ESPECIAL CAACUPÉ. La tradicional peregrinación al santuario de la Virgen en este cuento de Josefina Plá, publicado originalmente en la revista “Alcor”, dirigida por Rubén Bareiro Saguier.

"Alcor", 1963. Fragmento de ilustración original

"Alcor", 1963. Fragmento de ilustración original

De lejos, cuando coronaba la arribada, junto a la cruz, le llegó el llanto de Aparicio. Era el único varoncito, y llorón, porque era el más pequeño y mimado. Siempre lloraba cuando se levantaba de la siesta. Manuela quiso avivar el paso sobre la gruesa arena sequiza, que le punzaba las plantas de los pies, reblandecidos por la humedad. Había estado toda la siesta lavando en el arroyo; estaba aspeada; pero en el rancho la esperaban tres criaturas, y aún quedaba mucho que hacer antes de la noche. Si al menos no hubiese estado gruesa… Sintió amarga la saliva. Está visto que las pobres no pueden descuidarse; enseguida se les nota. Ya cuando nació Aparicio habíase prometido que nunca más le sucedería: se dedicaría a sus chicos y nada más. Total, ningún hombre le había sido de provecho; todo lo que le habían sabido traer era una barriga grande.
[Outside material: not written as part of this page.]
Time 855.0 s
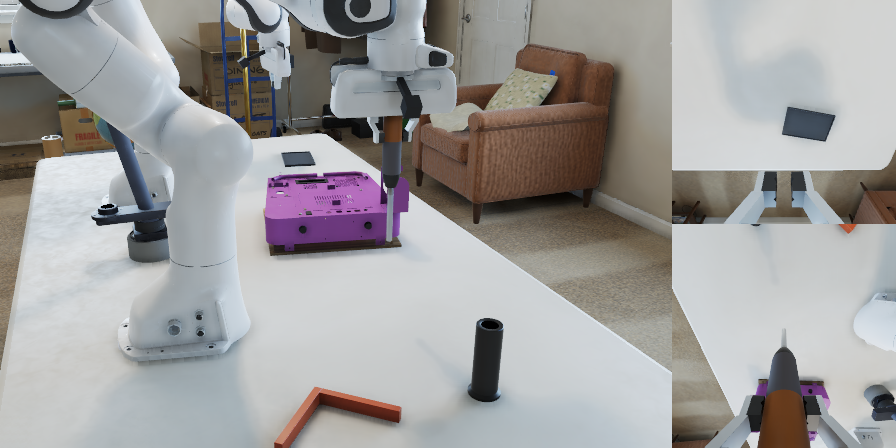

—Los hombres para eso solamente sirven —decía muy gravemente Ña Estanislada, la carnicera, que algo sabía de ello; como que se había casado dos veces y tenía quince hijos, de ellos tres de un tercer marido no legalizado.

—Sí, para eso solamente, pero tarde nomás nos damos cuenta —suspiraba Manuela.
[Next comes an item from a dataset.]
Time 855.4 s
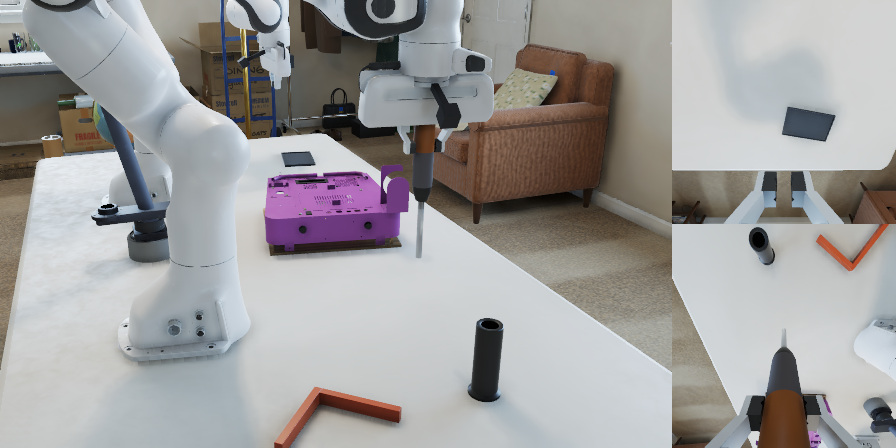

Dios y la Virgen de Caacupé sabían que ella habría querido ser casada, tener un marido de verdad, una casa donde los chicos dijesen a un hombre “papá”; pero las cosas no suceden siempre como uno quiere.

—Si una no quiere, no suceden —decía, muy convencida, su hermana Ercilia.

Pero hablar es fácil. Está la suerte. Unas mujeres tienen suerte y otras no. Por ejemplo: ¿por qué no tendría ella que haberse casado?… Si era porque “se dejó llevar”, otras se casan con quienes las llevan, como a ella la llevaron, jovencita, casi una niña. O por lo menos viven con ellas mucho tiempo, reconocen a los hijos, y a lo mejor también se casan más tarde, cuando viene al pueblo alguna misión, o simplemente porque así se arreglan las cosas. Su amiga Ascensión, a quién un arribeño “había llevado” casi al mismo tiempo que a ella Norberto, estaba ya casada, gorda, dueña de un bolicho a la orilla del camino de Barreto. Pero a ella Norberto habíala abandonado cuando aún no había dado a luz a las gemelas. Después de este desengaño había tardado mucho en escuchar de nuevo las macanas de un hombre. Pero una es mujer, ¿no?…, y vivir sola es triste, sobre todo en primavera, cuando el aire al atardecer es tibio y la tierra huele bien, y las estrellas espesas como agosto poty. Llega el momento y se hace lo que antes ni se pensaba hacer…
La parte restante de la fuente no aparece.